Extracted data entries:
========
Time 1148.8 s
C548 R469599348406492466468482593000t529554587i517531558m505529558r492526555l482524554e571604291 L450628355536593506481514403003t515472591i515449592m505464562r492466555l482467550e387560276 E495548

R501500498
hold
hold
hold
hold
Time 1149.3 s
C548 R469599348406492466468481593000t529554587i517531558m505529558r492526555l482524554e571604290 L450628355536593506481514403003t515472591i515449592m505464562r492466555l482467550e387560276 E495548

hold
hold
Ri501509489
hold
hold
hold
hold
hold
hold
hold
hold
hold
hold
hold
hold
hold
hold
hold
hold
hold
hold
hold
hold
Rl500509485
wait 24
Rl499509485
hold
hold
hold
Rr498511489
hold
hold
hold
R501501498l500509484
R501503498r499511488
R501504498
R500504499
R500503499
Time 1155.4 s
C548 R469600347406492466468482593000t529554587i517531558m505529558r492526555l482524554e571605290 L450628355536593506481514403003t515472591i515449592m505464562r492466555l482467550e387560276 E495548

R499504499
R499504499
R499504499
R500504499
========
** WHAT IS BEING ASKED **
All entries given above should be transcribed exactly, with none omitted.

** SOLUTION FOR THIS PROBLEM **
Time 1148.8 s
C548 R469599348406492466468482593000t529554587i517531558m505529558r492526555l482524554e571604291 L450628355536593506481514403003t515472591i515449592m505464562r492466555l482467550e387560276 E495548

R501500498
hold
hold
hold
hold
Time 1149.3 s
C548 R469599348406492466468481593000t529554587i517531558m505529558r492526555l482524554e571604290 L450628355536593506481514403003t515472591i515449592m505464562r492466555l482467550e387560276 E495548

hold
hold
Ri501509489
hold
hold
hold
hold
hold
hold
hold
hold
hold
hold
hold
hold
hold
hold
hold
hold
hold
hold
hold
hold
Rl500509485
wait 24
Rl499509485
hold
hold
hold
Rr498511489
hold
hold
hold
R501501498l500509484
R501503498r499511488
R501504498
R500504499
R500503499
Time 1155.4 s
C548 R469600347406492466468482593000t529554587i517531558m505529558r492526555l482524554e571605290 L450628355536593506481514403003t515472591i515449592m505464562r492466555l482467550e387560276 E495548

R499504499
R499504499
R499504499
R500504499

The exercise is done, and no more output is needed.